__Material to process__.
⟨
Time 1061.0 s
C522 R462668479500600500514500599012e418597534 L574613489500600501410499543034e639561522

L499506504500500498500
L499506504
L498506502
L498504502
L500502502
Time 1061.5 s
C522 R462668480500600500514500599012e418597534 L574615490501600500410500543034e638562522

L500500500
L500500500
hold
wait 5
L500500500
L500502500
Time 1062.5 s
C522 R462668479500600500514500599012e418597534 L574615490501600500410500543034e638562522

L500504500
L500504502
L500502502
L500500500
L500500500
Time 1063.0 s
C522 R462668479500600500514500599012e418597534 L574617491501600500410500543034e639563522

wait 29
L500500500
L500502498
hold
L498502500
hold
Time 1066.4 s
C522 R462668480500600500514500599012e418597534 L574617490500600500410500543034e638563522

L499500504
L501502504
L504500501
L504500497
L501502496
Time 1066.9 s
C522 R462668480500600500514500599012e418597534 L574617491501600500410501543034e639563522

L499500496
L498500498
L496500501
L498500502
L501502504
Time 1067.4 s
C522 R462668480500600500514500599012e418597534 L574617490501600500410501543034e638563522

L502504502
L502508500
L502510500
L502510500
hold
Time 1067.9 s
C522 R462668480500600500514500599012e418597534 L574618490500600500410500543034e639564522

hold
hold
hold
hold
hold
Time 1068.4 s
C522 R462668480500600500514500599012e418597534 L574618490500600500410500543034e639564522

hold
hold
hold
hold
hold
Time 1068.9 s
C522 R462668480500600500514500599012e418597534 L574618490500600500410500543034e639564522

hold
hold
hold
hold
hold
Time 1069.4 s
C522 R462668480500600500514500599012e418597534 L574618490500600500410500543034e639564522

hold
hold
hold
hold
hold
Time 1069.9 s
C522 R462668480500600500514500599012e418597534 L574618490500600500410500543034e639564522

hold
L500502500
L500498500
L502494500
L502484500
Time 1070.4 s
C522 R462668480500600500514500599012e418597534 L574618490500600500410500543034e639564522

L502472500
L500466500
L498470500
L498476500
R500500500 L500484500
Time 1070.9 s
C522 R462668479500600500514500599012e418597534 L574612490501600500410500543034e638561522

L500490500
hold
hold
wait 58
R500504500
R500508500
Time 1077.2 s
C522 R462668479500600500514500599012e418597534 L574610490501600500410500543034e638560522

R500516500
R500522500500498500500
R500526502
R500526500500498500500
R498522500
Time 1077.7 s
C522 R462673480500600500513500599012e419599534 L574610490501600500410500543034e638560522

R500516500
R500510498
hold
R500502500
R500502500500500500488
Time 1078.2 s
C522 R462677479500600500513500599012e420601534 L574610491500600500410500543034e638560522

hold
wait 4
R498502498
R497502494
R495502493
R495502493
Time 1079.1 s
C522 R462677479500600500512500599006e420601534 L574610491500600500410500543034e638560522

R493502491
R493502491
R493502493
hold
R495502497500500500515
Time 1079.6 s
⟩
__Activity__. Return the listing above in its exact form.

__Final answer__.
Time 1061.0 s
C522 R462668479500600500514500599012e418597534 L574613489500600501410499543034e639561522

L499506504500500498500
L499506504
L498506502
L498504502
L500502502
Time 1061.5 s
C522 R462668480500600500514500599012e418597534 L574615490501600500410500543034e638562522

L500500500
L500500500
hold
wait 5
L500500500
L500502500
Time 1062.5 s
C522 R462668479500600500514500599012e418597534 L574615490501600500410500543034e638562522

L500504500
L500504502
L500502502
L500500500
L500500500
Time 1063.0 s
C522 R462668479500600500514500599012e418597534 L574617491501600500410500543034e639563522

wait 29
L500500500
L500502498
hold
L498502500
hold
Time 1066.4 s
C522 R462668480500600500514500599012e418597534 L574617490500600500410500543034e638563522

L499500504
L501502504
L504500501
L504500497
L501502496
Time 1066.9 s
C522 R462668480500600500514500599012e418597534 L574617491501600500410501543034e639563522

L499500496
L498500498
L496500501
L498500502
L501502504
Time 1067.4 s
C522 R462668480500600500514500599012e418597534 L574617490501600500410501543034e638563522

L502504502
L502508500
L502510500
L502510500
hold
Time 1067.9 s
C522 R462668480500600500514500599012e418597534 L574618490500600500410500543034e639564522

hold
hold
hold
hold
hold
Time 1068.4 s
C522 R462668480500600500514500599012e418597534 L574618490500600500410500543034e639564522

hold
hold
hold
hold
hold
Time 1068.9 s
C522 R462668480500600500514500599012e418597534 L574618490500600500410500543034e639564522

hold
hold
hold
hold
hold
Time 1069.4 s
C522 R462668480500600500514500599012e418597534 L574618490500600500410500543034e639564522

hold
hold
hold
hold
hold
Time 1069.9 s
C522 R462668480500600500514500599012e418597534 L574618490500600500410500543034e639564522

hold
L500502500
L500498500
L502494500
L502484500
Time 1070.4 s
C522 R462668480500600500514500599012e418597534 L574618490500600500410500543034e639564522

L502472500
L500466500
L498470500
L498476500
R500500500 L500484500
Time 1070.9 s
C522 R462668479500600500514500599012e418597534 L574612490501600500410500543034e638561522

L500490500
hold
hold
wait 58
R500504500
R500508500
Time 1077.2 s
C522 R462668479500600500514500599012e418597534 L574610490501600500410500543034e638560522

R500516500
R500522500500498500500
R500526502
R500526500500498500500
R498522500
Time 1077.7 s
C522 R462673480500600500513500599012e419599534 L574610490501600500410500543034e638560522

R500516500
R500510498
hold
R500502500
R500502500500500500488
Time 1078.2 s
C522 R462677479500600500513500599012e420601534 L574610491500600500410500543034e638560522

hold
wait 4
R498502498
R497502494
R495502493
R495502493
Time 1079.1 s
C522 R462677479500600500512500599006e420601534 L574610491500600500410500543034e638560522

R493502491
R493502491
R493502493
hold
R495502497500500500515
Time 1079.6 s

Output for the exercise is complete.